Refusing to give the police your smartphone unlock code is an offense

Refusing to provide the police with the unlock code for his smartphone is now considered an offense, the Court of Cassation ruled. During an arrest, the police can therefore require that the individual arrested communicate the code allowing access to the data stored on the device. French justice will now consider that the unlock code is a decryption key.

In April 2019, a certain Malek B., 21, escaped prison. Arrested by police officers, he had refused to give the unlock code of the 3 smartphones found in his pockets. The young man had been charged with “refusal to hand over to judicial authorities or to implement the secret convention of deciphering a means of cryptology “. Ultimately, the Paris Court of Appeal ruled that the police cannot force an individual to give out their smartphone code. Me Karim Morand-Lahouazi, lawyer for Malek B., underlined at the time: “the unlock code for a cell phone cannot be considered a decryption key for an encryption medium ”.

A few months later, the Court of Cassation rendered a very different judgment in a similar case. The judges then ruled that refusing to provide the police with the unlock code for his smartphone is illegal. The court asserted that the right to be silent and not to incriminate oneself is not violated as the data contained by the telephone could have been obtained by other means.

Also read: Police arm themselves to extract text messages, photos and data from Android smartphones and iPhones

An unlocking code is a decryption key, rules the Court of Cassation

As reported by our colleagues from NextInpact, the Court of Cassation recently looked into the case of Malek B. The court opposed the judgment handed down by the Paris Court of Appeal in 2019. Judges said the unlock code of a smartphone can be seen as a key to decrypting a cryptographic device. “The secret convention of decryption of a means of cryptology contributes to the clarification of the data which have been previously transformed, by any hardware or software, in order to guarantee the security of their storage, and thus to ensure in particular their confidentiality ” declares the Court of Cassation.

The judges of the Court of Cassation therefore believe that a defendant had to provide the unlock code for his smartphone “if he East equipped with a means of cryptology ”. Concretely, a fingerprint reader, a facial recognition system or a secret code lock can be considered as a cryptology system.
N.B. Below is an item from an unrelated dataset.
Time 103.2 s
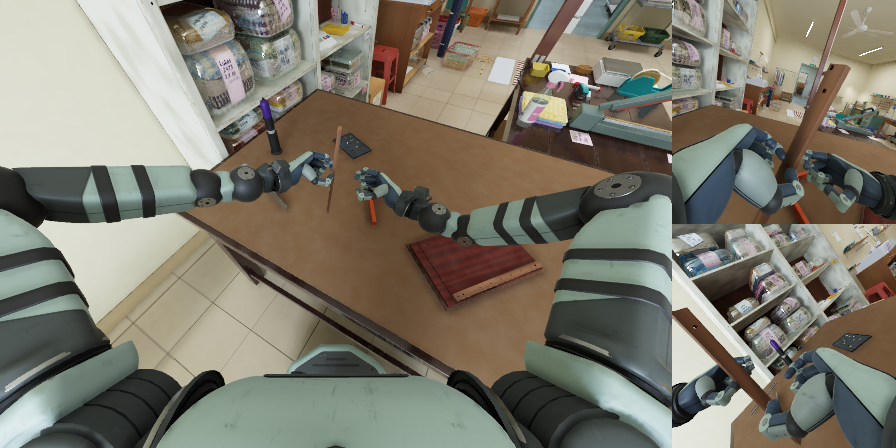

A passcode doesn’t just lock a device’s touchscreen. With the code or a biometric system, the user also encrypts all the data stored on his terminal. Most smartphones on the market are therefore affected by the legislation.

Gold, a law obliges individuals to provide an encryption key which provides access to a terminal that has been used in the preparation of a crime. “Anyone having knowledge of the secret convention of decryption of a means of cryptology likely to have been used to prepare, facilitate or commit a crime or an offense, is required to deliver said convention to the judicial authorities” recalls the decree of the Court of Cassation. In this case, there is strong suspicion that the defendant used the smartphones in his possession to organize his drug trafficking. If the smartphone was not used to instigate a crime or misdemeanor, there is no reason the police should not ask for the unlock code.

On his Twitter account, Matthieu Audibert, doctoral student in private law and criminal sciences and gendarmerie officer, discusses the circumstances in which a police officer can now require a smartphone code. Concretely, a police officer must “materialize” the code request, probably in the form of written permission. Likewise, he is obliged to specify to the accused that any refusal is an offense. Finally, the police forces will have to justify the request for the unlocking code before the courts. For this, experts must prove that the unlock code has effectively encrypted the data accessible on the smartphone. Again, there must be a strong suspicion that the data contained is related to a crime.